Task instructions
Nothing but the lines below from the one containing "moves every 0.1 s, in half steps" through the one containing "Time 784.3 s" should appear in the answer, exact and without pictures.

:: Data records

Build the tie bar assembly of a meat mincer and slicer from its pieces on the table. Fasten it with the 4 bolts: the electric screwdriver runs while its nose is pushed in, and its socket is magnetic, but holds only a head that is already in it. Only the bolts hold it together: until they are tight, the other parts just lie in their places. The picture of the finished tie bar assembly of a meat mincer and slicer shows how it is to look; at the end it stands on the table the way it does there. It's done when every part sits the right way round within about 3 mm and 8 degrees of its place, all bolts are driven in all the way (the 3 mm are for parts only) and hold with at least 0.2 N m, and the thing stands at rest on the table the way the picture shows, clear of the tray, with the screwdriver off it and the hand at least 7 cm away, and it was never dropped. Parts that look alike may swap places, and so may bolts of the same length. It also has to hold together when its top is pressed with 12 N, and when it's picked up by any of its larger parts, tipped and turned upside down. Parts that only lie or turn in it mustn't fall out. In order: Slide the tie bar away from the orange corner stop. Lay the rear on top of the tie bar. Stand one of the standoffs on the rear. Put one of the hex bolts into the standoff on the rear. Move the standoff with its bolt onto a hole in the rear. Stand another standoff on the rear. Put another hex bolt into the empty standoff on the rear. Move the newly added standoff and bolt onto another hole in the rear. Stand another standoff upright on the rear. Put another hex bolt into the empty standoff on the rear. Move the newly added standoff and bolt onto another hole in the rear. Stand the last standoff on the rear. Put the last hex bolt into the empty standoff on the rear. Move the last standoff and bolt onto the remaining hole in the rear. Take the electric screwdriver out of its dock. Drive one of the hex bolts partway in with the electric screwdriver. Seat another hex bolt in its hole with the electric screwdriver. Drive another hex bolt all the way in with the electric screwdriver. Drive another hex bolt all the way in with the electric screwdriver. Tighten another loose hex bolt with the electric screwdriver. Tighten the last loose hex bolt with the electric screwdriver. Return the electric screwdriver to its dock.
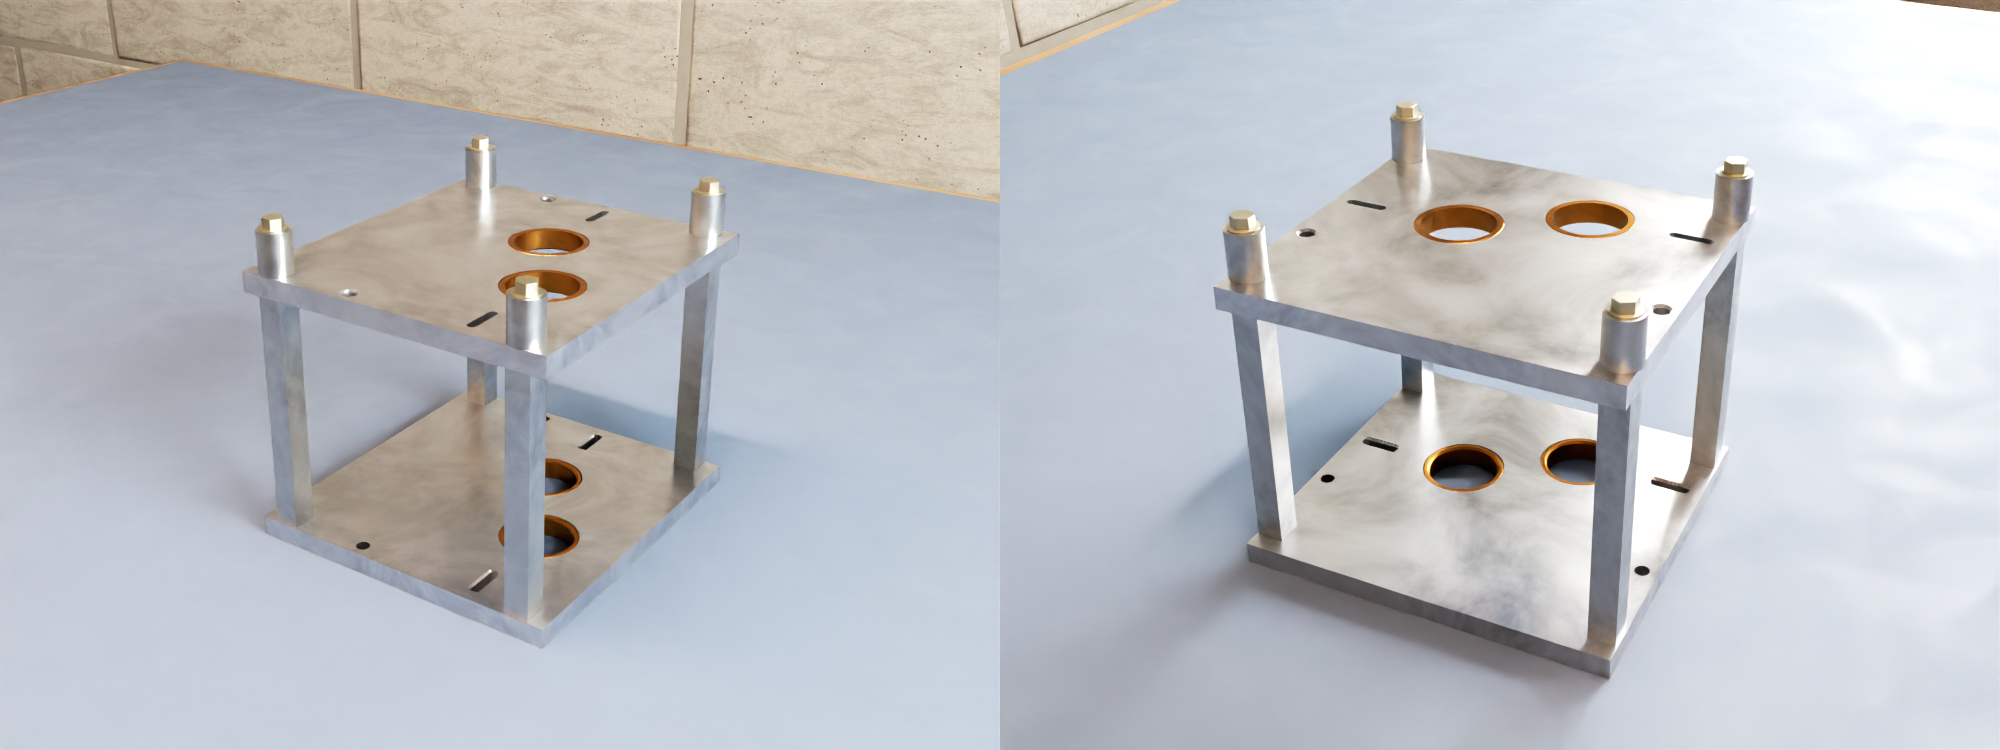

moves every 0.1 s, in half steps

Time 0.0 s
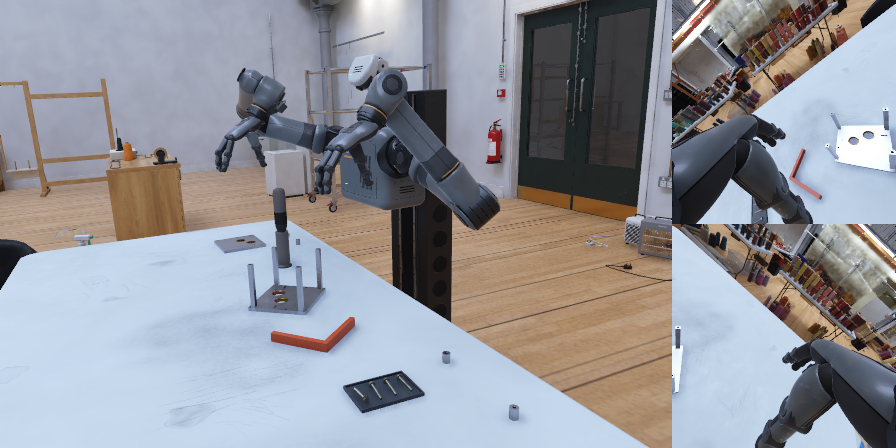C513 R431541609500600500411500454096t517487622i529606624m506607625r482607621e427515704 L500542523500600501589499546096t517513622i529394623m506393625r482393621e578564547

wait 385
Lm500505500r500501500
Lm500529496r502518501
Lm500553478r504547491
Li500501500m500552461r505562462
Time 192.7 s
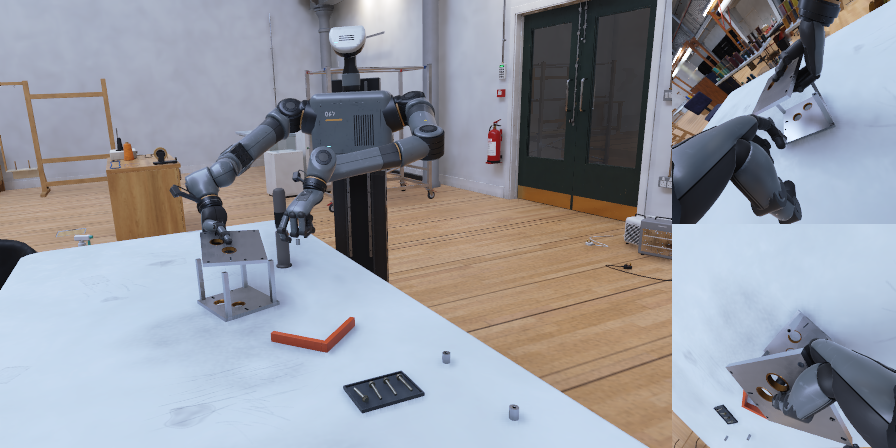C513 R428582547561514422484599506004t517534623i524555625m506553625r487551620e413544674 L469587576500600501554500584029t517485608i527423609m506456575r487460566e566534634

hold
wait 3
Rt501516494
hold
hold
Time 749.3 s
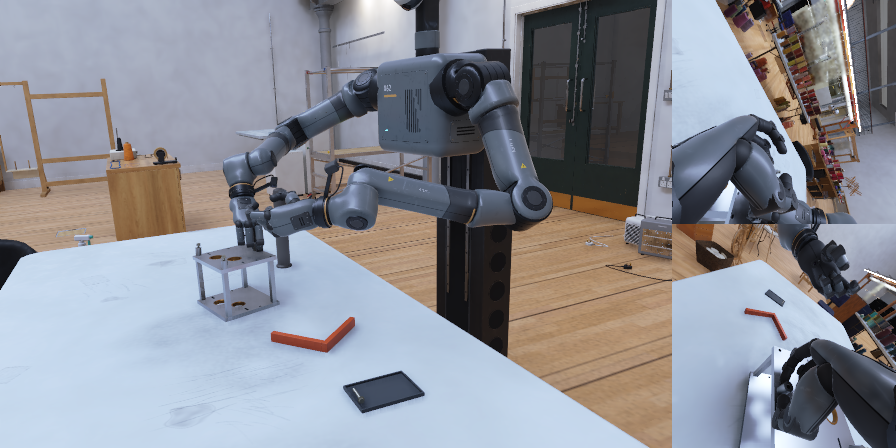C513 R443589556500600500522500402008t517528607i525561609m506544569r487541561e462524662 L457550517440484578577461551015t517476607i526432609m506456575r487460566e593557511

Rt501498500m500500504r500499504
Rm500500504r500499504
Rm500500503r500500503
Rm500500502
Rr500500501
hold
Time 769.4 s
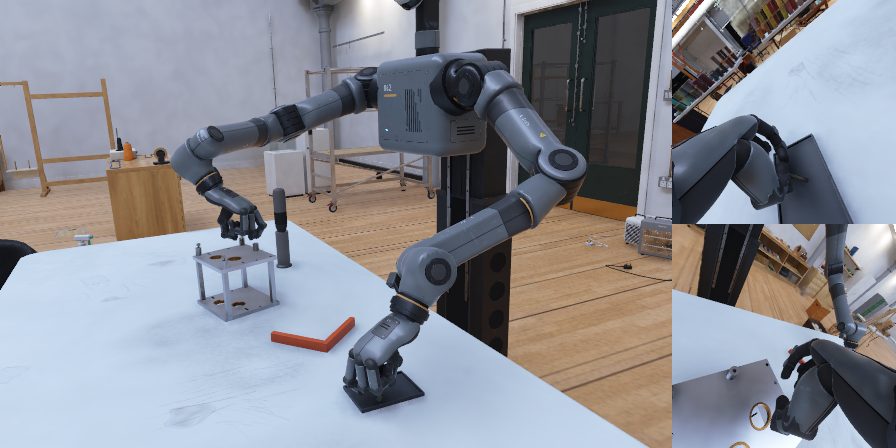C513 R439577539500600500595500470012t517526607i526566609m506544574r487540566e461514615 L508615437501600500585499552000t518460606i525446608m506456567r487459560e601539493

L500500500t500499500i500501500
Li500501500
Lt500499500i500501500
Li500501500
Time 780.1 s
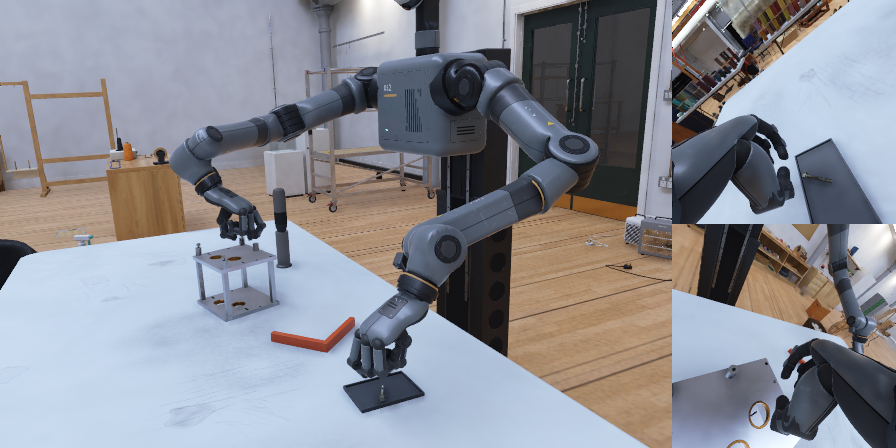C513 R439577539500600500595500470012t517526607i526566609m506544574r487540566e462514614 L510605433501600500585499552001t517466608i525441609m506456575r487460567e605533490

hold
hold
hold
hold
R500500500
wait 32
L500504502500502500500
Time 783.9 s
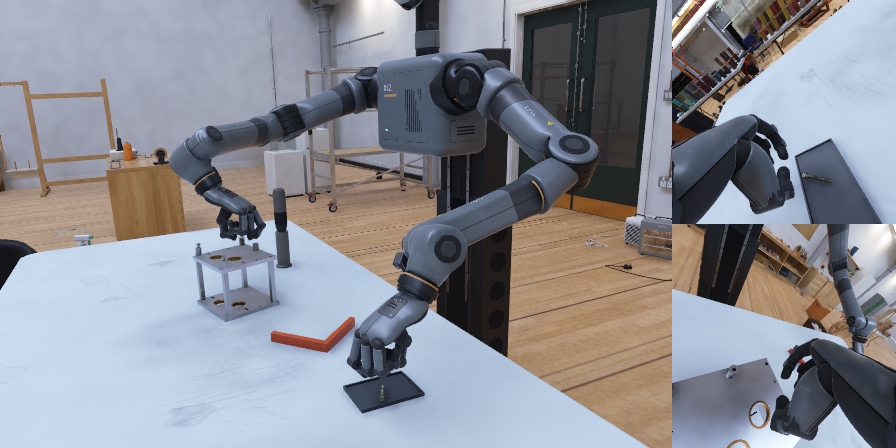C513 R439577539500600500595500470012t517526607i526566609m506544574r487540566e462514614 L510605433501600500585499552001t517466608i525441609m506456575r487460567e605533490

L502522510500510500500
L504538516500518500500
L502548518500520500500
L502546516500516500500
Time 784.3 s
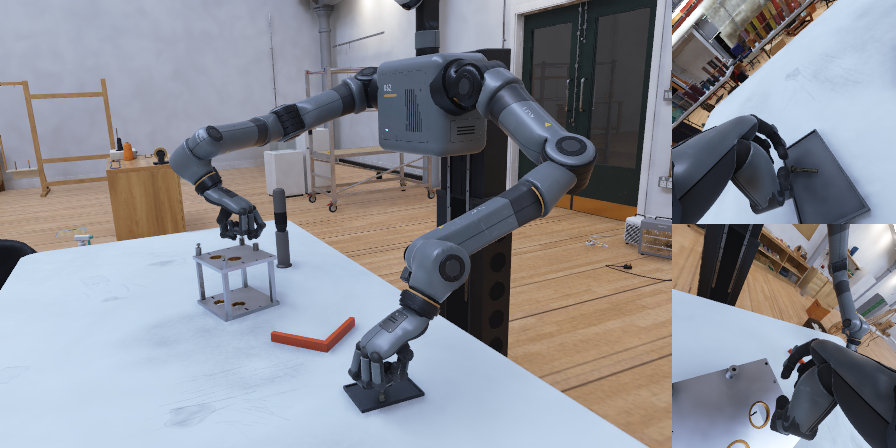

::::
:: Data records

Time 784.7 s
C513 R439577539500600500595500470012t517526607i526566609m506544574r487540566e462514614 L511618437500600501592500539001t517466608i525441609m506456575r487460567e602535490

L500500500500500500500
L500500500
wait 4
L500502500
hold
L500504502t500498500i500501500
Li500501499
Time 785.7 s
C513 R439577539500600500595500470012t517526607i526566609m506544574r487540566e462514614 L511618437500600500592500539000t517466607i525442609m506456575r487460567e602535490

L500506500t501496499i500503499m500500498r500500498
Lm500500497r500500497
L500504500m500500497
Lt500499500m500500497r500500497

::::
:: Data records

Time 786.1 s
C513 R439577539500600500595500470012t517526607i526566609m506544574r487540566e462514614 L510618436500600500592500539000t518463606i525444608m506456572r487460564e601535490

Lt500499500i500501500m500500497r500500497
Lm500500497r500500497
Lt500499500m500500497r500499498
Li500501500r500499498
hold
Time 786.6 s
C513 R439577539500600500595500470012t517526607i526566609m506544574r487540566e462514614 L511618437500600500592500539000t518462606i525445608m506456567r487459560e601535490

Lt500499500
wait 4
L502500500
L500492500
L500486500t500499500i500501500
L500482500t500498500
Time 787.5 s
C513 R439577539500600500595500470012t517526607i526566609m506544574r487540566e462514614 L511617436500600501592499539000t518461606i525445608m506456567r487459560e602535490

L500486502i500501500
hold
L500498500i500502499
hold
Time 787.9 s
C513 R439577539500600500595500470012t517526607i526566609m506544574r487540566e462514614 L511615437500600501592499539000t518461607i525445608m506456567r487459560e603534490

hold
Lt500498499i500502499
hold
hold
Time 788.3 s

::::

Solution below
moves every 0.1 s, in half steps

Time 0.0 s
C513 R431541609500600500411500454096t517487622i529606624m506607625r482607621e427515704 L500542523500600501589499546096t517513622i529394623m506393625r482393621e578564547

wait 385
Lm500505500r500501500
Lm500529496r502518501
Lm500553478r504547491
Li500501500m500552461r505562462
Time 192.7 s
C513 R428582547561514422484599506004t517534623i524555625m506553625r487551620e413544674 L469587576500600501554500584029t517485608i527423609m506456575r487460566e566534634

hold
wait 3
Rt501516494
hold
hold
Time 749.3 s
C513 R443589556500600500522500402008t517528607i525561609m506544569r487541561e462524662 L457550517440484578577461551015t517476607i526432609m506456575r487460566e593557511

Rt501498500m500500504r500499504
Rm500500504r500499504
Rm500500503r500500503
Rm500500502
Rr500500501
hold
Time 769.4 s
C513 R439577539500600500595500470012t517526607i526566609m506544574r487540566e461514615 L508615437501600500585499552000t518460606i525446608m506456567r487459560e601539493

L500500500t500499500i500501500
Li500501500
Lt500499500i500501500
Li500501500
Time 780.1 s
C513 R439577539500600500595500470012t517526607i526566609m506544574r487540566e462514614 L510605433501600500585499552001t517466608i525441609m506456575r487460567e605533490

hold
hold
hold
hold
R500500500
wait 32
L500504502500502500500
Time 783.9 s
C513 R439577539500600500595500470012t517526607i526566609m506544574r487540566e462514614 L510605433501600500585499552001t517466608i525441609m506456575r487460567e605533490

L502522510500510500500
L504538516500518500500
L502548518500520500500
L502546516500516500500
Time 784.3 s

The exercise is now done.